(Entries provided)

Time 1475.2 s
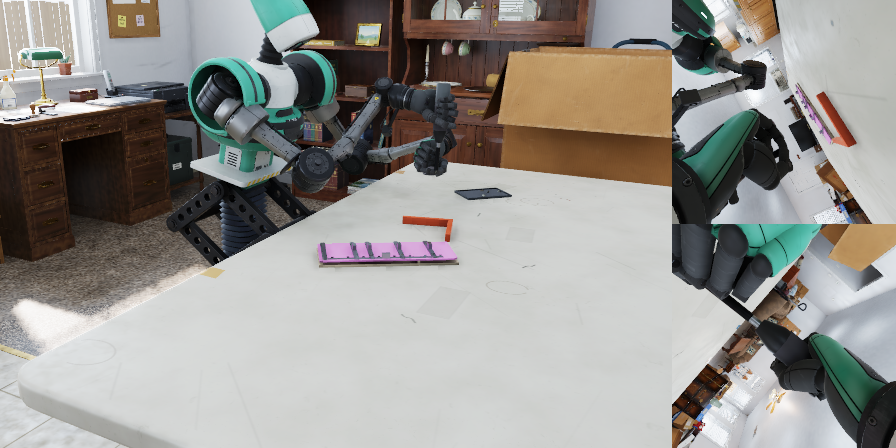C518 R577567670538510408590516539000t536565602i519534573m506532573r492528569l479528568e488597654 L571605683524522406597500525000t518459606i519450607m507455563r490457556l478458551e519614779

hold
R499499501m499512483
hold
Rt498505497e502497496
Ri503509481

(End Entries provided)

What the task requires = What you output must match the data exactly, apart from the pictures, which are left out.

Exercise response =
Time 1475.2 s
C518 R577567670538510408590516539000t536565602i519534573m506532573r492528569l479528568e488597654 L571605683524522406597500525000t518459606i519450607m507455563r490457556l478458551e519614779

hold
R499499501m499512483
hold
Rt498505497e502497496
Ri503509481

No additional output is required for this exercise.